Much of the time I have a typical American optimism, believing that things will turn out for the best, but I think much of my early relationship with DH was riddled with worry: we're so young, he seems so certain while I'm not. Honestly, he was ready to marry long before I was. But he was patient. When he finally proposed - a sweet surprise - I was excited about marrying him, but I was also nervous and occasionally terrified through the planning process. I'm still not entirely sure what it was, but I do know some things that it wasn't.

It wasn't about foregoing all my other options, because he's certainly everything I want in a man: hilarious, brilliant, strong, good with power tools and kittens and children.
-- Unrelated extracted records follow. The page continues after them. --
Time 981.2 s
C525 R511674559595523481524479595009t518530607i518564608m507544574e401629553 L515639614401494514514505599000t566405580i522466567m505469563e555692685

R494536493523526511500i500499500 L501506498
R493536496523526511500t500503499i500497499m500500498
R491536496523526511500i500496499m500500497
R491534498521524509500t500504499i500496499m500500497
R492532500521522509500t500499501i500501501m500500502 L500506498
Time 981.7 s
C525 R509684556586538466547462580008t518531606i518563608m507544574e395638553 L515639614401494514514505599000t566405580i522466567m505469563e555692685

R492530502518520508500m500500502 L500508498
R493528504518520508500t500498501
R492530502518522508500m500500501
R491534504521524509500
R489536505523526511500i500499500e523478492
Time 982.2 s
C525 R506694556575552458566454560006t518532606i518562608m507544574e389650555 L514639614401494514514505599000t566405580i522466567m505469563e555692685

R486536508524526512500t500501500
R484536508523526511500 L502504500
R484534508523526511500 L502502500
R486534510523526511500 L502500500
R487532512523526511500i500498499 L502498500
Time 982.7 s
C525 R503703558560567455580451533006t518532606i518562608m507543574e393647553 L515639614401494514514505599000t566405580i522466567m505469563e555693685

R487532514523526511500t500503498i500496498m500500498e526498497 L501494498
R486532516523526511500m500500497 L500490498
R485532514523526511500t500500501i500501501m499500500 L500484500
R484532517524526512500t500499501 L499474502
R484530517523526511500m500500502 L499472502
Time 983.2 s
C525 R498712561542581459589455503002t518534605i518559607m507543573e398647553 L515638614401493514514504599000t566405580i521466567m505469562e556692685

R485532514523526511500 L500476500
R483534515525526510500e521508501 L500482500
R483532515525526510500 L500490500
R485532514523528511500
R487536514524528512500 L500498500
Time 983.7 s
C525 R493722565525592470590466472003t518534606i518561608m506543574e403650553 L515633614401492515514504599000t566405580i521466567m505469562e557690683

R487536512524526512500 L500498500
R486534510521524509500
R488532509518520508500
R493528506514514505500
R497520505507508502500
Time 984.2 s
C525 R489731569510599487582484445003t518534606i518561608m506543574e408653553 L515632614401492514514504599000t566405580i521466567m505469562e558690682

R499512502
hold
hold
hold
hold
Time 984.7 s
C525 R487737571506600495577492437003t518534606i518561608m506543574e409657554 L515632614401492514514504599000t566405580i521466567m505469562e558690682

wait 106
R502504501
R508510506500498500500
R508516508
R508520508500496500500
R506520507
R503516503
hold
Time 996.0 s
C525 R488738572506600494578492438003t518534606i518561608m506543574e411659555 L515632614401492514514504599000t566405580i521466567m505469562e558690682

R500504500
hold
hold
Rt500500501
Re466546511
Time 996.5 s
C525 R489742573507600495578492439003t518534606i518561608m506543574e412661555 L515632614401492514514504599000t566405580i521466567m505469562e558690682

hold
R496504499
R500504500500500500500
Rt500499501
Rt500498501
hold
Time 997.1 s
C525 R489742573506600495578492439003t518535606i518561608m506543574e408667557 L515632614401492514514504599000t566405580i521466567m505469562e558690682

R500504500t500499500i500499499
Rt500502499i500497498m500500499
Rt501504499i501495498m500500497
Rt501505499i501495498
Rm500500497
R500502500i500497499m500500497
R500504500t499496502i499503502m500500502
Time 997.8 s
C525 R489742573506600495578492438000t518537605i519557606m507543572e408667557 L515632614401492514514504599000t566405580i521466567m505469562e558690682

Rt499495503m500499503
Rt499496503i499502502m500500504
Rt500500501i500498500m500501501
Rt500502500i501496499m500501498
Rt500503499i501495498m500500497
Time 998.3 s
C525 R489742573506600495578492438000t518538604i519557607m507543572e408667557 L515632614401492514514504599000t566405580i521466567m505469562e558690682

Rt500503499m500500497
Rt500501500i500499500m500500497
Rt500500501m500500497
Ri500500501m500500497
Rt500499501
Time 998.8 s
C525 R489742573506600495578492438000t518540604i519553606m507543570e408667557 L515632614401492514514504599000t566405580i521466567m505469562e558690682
He's a skilled writer and a good singer and a great hugger. He has the best laugh, and great facial hair, and beautiful eyes. He is a keeper, in every way.

It wasn't worry about my in-laws, though I occasionally did fret that I was getting "too close" to them. They had welcomed me into the family long before the wedding - which had made me nervous, too, but which I now know is kind of silly. They're just welcoming like that. And they knew, before I did, how this relationship would work out.

So many things about marriage, about joining families, about the wedding, had made me nervous. I am a usually confident person who was plunged into the weird role of "bride-to-be" and became an anxious, fretting mess. Looking back I realize I'm just not bride material. The constant attention, the many parties, the plans that had to include everyone - it was a tiring process and even though I tried to stay calm and be rational about it, I cried plenty of times. I got into arguments with people I love. I cared about the wrong things and dismissed other things I shouldn't have.

But that morning, in the shower, I think the enormity of the moment was in part a realization that the planning is over, the fights are finished, the dresses bought, the cake decorated. The priest was checking over the liturgy. The musicians were warming up. All that was left, really, was to spend the day as it was planned. And that plan involved pledging my life to the best man I'd met. In that moment every fiber of my being told me that this was correct. I may have chosen stupid bridesmaid dresses (and I did) but I chose the right groom. Or he chose me. I suppose we had chosen each other, many times, by that point. We still do.

I was not a good bride. There are skills that brides need: grace, and a certain comfort with the spotlight in a time that is both intensely personal and very public. I didn't have a lot of those skills. But I was a bride for a short time, and we muddled through. At roughly 4:30 that day I became a wife. It was a change I welcomed. I was happy to shed the title of "bride". I felt I'd carried it too long, and too awkwardly.

This was the big surprise: I'm comfortable and happy with being a wife - at least, I'm great with being DH's wife. And he's excellent at being my husband. The words "husband" and "wife" sounded foreign to both of us initially, but the roles didn't take much getting used to. When the fanfare ended and the honeymoon was over and we started settling in to our first little apartment, we both marveled at how natural this was, living together and sharing the small decisions of life. The suddenly-blinding certainty I'd felt on the morning of our wedding has calmed down - for which I'm grateful, as I'd never get anything done if I was fainting all the time - but it hasn't dissipated. If anything, after 4 years and a career change and grad school and moving and adopting a cat and traveling and worrying about money and eating pizza on tired weeknights and arguing over dishes and everything that comes with sharing a life together, that certainty has become more solid. It was enormous when it struck me, because what we share is huge. But we have the rest of our lives for it to play out. For this I am more grateful than I can say.

Happy anniversary, DH. You're my favorite.